Lost was good until... it was so long ago I can't remember. I think they lost me toward the end of the second season. It got successively worse with each season/episode.
@Oof; I stared at your Avatar for a while... it transed me. I played DA2 exactly 6 times each being 25 hrs+ one only being 15 where I didn't finish....... It helped me get through boring ass school o.o
Thanks gnrfan.

I could only play DA2 if somebody paid me at least minimum wage to do it.
Bad stories? Stephen King's Insomnia was a real piece of crap, as was Cujo. I also hated the story in a little book called Aztec.
Was that the one where he sees alien-like creatures, and one of them was named
Apropos? I think? It was a bit messy, but some aspects I enjoyed.
I'm pretty sure we all agree that Hancock is the best example of a great plot hijacked, beaten and shot in the most craptastic manner known to mankind.
Yes!
Um
Spoiler How is the girl and the robot mysterious? If you didn't watch the first and second season I could understand your confusion but you said you did. You didn't get that the girl was Ushio (Tomoya's and Nagisa's daughter) and the robot was Tomoya? There was foreshadowing in the first season in the play that they do. Both Nagisa and Tomoya know the story (or at least feel that it's a very familiar story).

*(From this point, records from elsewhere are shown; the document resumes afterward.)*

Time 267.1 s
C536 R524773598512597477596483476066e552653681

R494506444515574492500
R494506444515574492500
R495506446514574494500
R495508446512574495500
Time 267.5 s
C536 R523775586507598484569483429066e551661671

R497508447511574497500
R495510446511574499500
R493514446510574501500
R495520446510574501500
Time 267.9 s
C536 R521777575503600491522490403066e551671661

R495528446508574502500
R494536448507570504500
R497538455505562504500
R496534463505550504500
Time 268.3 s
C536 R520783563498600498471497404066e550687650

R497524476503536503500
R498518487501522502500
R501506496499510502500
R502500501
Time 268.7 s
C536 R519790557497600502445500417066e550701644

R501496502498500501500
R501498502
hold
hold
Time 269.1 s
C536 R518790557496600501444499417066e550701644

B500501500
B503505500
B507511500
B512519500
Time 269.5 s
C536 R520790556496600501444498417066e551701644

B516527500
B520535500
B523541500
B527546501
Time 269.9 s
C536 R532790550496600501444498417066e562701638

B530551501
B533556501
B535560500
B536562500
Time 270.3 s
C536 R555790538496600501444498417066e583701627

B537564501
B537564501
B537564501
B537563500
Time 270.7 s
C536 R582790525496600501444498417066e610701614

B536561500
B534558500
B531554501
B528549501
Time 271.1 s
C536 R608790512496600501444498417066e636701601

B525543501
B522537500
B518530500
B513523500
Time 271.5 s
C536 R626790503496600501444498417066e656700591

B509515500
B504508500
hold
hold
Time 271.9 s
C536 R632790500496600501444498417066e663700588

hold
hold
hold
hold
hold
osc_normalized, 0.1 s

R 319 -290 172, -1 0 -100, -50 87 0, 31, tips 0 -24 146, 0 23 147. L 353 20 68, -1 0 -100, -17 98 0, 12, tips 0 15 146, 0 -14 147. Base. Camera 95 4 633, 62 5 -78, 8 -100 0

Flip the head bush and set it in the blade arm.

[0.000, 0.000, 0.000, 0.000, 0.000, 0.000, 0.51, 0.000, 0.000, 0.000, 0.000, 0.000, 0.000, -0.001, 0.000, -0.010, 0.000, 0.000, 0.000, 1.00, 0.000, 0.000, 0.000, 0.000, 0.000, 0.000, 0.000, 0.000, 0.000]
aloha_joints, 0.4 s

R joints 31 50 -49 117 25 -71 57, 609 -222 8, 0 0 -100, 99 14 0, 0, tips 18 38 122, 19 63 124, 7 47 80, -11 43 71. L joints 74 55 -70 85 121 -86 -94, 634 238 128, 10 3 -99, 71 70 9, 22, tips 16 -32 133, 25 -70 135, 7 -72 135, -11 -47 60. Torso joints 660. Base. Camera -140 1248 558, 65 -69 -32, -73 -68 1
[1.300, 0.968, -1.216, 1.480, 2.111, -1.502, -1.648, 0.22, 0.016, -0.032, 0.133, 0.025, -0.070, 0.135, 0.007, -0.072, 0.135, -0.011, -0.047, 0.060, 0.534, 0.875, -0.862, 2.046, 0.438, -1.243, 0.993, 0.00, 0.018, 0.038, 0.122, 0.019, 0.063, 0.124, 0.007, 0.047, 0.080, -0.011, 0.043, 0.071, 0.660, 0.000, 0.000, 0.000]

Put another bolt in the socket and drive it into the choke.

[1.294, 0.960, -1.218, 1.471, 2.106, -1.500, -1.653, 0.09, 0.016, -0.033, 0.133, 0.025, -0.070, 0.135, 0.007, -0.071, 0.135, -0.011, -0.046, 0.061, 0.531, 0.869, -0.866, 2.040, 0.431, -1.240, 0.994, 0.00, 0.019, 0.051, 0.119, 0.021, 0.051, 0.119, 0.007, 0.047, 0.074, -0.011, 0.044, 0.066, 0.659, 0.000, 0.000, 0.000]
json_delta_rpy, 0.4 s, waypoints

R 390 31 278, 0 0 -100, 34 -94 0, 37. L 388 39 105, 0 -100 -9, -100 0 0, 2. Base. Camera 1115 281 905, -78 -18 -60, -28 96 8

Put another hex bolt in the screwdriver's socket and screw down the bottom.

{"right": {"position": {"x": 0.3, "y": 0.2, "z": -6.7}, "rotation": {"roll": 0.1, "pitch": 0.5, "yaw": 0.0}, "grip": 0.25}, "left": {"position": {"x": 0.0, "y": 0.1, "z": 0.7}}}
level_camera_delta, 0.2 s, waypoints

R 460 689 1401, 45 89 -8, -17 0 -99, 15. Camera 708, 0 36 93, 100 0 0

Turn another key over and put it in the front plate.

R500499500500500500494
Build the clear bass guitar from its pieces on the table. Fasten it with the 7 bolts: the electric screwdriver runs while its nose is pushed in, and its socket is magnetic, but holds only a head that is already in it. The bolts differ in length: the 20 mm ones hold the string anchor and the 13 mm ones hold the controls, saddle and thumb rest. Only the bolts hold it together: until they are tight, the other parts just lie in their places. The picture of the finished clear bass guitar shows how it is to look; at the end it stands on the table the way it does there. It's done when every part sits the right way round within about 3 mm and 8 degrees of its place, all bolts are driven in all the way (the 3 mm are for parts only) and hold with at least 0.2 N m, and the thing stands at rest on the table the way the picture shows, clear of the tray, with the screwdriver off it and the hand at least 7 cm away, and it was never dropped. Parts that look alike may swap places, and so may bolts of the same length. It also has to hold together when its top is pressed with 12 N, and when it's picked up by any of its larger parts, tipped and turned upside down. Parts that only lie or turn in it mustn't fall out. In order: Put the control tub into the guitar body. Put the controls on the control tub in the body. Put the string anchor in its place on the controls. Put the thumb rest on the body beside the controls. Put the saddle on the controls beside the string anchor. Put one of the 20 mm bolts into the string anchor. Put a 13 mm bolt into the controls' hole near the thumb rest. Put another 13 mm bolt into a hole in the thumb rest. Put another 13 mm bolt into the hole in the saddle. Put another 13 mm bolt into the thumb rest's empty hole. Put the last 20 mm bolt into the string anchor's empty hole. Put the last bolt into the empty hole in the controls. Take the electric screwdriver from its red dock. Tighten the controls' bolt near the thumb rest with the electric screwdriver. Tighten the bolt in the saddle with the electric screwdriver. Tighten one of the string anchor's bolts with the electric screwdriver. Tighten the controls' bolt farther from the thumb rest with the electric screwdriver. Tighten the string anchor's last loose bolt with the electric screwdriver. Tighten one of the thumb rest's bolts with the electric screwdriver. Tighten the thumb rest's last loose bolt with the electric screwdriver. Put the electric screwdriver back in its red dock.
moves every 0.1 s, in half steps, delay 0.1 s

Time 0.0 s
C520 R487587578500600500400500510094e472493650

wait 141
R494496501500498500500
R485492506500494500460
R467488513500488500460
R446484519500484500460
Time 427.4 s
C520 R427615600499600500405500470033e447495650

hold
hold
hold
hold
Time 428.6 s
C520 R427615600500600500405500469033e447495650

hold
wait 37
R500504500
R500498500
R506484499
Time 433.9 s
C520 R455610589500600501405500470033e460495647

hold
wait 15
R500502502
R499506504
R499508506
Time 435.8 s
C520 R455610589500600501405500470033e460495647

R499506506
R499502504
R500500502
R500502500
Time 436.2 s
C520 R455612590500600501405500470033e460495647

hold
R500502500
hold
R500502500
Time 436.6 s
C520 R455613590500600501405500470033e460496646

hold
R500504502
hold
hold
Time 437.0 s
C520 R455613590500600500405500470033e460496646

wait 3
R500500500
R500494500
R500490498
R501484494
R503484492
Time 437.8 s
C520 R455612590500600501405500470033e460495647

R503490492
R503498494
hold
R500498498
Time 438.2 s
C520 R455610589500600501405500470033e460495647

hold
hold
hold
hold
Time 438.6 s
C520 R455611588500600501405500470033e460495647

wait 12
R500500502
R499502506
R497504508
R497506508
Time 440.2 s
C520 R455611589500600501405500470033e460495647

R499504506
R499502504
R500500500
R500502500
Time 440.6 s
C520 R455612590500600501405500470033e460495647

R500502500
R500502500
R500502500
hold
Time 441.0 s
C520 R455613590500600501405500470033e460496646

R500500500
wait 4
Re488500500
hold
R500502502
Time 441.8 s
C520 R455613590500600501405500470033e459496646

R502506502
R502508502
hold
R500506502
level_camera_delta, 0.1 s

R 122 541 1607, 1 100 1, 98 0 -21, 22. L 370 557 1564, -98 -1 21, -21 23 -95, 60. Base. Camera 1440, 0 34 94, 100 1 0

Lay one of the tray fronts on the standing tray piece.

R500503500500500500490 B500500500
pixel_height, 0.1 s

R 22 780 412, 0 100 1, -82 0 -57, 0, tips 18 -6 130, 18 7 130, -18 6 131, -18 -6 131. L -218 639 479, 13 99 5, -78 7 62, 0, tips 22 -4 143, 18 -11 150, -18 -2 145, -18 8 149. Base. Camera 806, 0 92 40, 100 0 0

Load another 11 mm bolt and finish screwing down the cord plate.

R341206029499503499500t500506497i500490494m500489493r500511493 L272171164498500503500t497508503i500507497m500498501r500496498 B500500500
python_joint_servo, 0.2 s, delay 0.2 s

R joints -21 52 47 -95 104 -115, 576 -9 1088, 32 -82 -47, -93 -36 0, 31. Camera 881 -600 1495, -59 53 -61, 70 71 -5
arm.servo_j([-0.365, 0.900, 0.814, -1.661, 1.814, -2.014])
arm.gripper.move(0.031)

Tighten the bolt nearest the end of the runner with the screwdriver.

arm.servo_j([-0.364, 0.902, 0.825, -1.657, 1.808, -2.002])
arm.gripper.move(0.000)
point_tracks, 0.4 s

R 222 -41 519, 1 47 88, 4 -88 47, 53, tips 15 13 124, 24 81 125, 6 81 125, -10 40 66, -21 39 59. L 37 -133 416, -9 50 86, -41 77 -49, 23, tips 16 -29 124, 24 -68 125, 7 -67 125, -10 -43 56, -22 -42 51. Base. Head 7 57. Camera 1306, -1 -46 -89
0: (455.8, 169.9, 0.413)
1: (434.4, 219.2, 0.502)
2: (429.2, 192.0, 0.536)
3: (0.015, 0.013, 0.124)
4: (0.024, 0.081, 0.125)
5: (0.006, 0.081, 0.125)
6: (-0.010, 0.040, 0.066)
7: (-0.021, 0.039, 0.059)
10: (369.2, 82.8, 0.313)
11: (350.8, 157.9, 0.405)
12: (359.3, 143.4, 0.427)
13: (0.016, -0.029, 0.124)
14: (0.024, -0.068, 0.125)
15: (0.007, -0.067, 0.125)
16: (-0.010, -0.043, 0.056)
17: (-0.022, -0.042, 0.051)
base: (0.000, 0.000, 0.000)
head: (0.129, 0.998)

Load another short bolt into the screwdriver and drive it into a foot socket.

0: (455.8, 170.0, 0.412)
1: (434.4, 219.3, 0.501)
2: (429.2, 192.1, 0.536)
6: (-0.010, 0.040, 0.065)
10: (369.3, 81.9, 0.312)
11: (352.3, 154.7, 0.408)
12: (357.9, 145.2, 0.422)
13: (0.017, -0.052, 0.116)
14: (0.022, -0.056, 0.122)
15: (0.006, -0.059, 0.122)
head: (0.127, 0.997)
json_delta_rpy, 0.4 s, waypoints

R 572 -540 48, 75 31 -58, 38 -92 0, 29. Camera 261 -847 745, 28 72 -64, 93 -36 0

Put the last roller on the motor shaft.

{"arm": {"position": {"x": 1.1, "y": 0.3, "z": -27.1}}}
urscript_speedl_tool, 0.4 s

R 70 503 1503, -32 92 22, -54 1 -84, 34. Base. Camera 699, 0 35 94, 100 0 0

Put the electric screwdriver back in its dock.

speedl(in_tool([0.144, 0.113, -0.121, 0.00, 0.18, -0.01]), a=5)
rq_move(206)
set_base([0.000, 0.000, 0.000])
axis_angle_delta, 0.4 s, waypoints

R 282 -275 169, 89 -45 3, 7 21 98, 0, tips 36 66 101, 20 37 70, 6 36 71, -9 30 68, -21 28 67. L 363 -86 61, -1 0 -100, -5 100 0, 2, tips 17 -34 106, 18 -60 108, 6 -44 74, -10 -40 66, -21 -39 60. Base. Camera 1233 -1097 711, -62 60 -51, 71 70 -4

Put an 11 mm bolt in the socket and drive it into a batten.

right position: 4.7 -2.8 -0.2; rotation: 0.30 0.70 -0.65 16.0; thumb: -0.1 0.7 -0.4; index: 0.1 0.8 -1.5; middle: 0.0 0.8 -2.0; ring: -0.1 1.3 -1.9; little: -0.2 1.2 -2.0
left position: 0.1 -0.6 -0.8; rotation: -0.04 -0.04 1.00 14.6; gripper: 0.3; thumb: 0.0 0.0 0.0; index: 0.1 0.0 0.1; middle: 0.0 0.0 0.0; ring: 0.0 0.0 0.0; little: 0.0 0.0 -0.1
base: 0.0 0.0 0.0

Yes, I understood that. The point is, that foreshadowing brings nothing to the actual story. Foreshadowing is supposed to be a light touch. Otherwise, you run the risk of leading your audience to believe that there's something more going on (which there wasn't -- it was just a copy-paste of one quarter of the main story). It's misleading and manipulative -- and not in a good way. Each part of your story should have some kind of pay-off, and that part didn't: the story would have functioned just as well, and probably even better, if that foreshadowing had been lighter or hadn't been included at all.